传递LXML输出BeautifulSoup [英] Passing lxml output to BeautifulSoup
问题描述
我的下线code正常工作,但我无法通过LXML从urllib的传递网页BeautifulSoup。我使用的urllib为基本身份验证,然后限于lxml解析(它给出了我们需要刮特定页面的好成绩),然后以BeautifulSoup。
My offline code works fine but I'm having trouble passing a web page from urllib via lxml to BeautifulSoup. I'm using urllib for basic authentication then lxml to parse (it gives a good result with the specific pages we need to scrape) then to BeautifulSoup.
#! /usr/bin/python
import urllib.request
import urllib.error
from io import StringIO
from bs4 import BeautifulSoup
from lxml import etree
from lxml import html
file = open("sample.html")
doc = file.read()
parser = etree.HTMLParser()
html = etree.parse(StringIO(doc), parser)
result = etree.tostring(html.getroot(), pretty_print=True, method="html")

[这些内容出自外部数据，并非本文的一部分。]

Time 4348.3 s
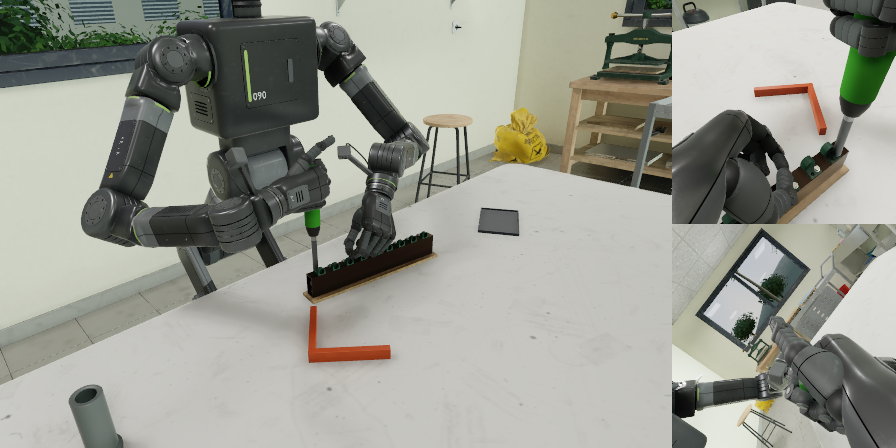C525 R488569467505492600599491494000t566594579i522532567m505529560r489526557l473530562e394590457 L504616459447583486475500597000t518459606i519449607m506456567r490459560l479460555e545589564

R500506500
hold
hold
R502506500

soup = BeautifulSoup(result)
# working perfectly
通过了工作,我试图通过的urllib给它一个页面:
With that working, I tried to feed it a page via urllib:
# attempt 1
page = urllib.request.urlopen(req)
doc = page.read()
# print (doc)
parser = etree.HTMLParser()
html = etree.parse(StringIO(doc), parser)
# TypeError: initial_value must be str or None, not bytes
试图处理错误消息,我想:
Trying to deal with the error message, I tried:
# attempt 2
html = etree.parse(bytes.decode(doc), parser)

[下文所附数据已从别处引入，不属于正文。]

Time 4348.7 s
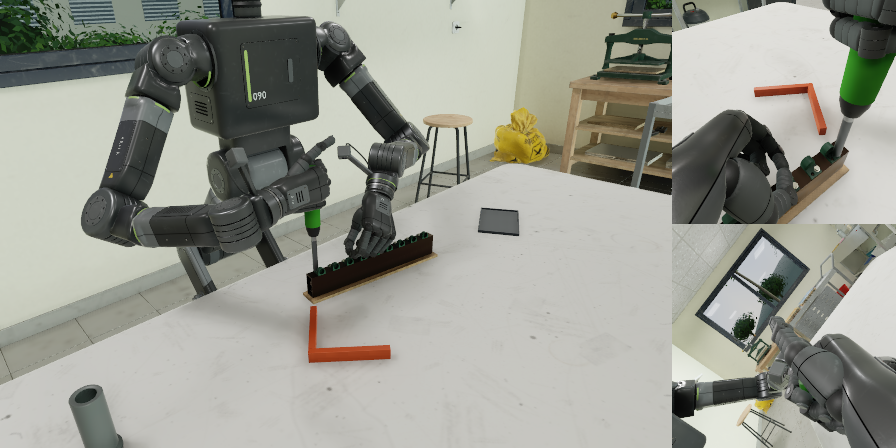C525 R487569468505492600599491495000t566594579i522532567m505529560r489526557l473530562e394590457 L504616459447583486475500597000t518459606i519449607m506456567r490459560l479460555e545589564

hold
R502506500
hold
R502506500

#OSError: Error reading file
我不知道该怎么办了OSERROR所以我寻求另一种方法。我发现,建议使用lxml.html代替lxml.etree所以未来的尝试是:
I didn't know what to do about the OSError so I sought another method. I found suggestions to use lxml.html instead of lxml.etree so the next attempt is:
attempt 3
page = urllib.request.urlopen(req)
doc = page.read()
# print (doc)
html = html.document_fromstring(doc)
print (html)
# <Element html at 0x140c7e0>
soup = BeautifulSoup(html) # also tried (html, "lxml")
# TypeError: expected string or buffer
这显然给了某种形式的结构,但如何将它传递给BeautifulSoup?我的问题是双重的:我如何可以传递的urllib一个页面lxml.etree(如attampt 1,最近我的工作$ C $三)?或者,我如何传递一个lxml.html结构BeautifulSoup(如上)?我明白身边的数据类型,这两种运转,但不知道该怎么办他们。
This clearly gives a structure of some sort, but how to pass it to BeautifulSoup? My question is twofold: How can I pass a page from urllib to lxml.etree (as in attampt 1, closest to my working code)? or, How can I pass a lxml.html structure to BeautifulSoup (as above)? I understand that both revolve around datatypes but don't know what to do about them.
蟒蛇3.3,LXML 3.0.1,BeautifulSoup 4.我是新来的蟒蛇。感谢互联网为code片段和示例。
python 3.3, lxml 3.0.1, BeautifulSoup 4. I'm new to python. Thanks to the internet for code fragments and examples.
推荐答案
BeautifulSoup可以使用的 LXML
解析器直接的,没必要去这些长度。
BeautifulSoup can use the lxml
parser directly, no need to go to these lengths.
BeautifulSoup(doc, 'lxml')
这篇关于传递LXML输出BeautifulSoup的文章就介绍到这了,希望我们推荐的答案对大家有所帮助,也希望大家多多支持IT屋!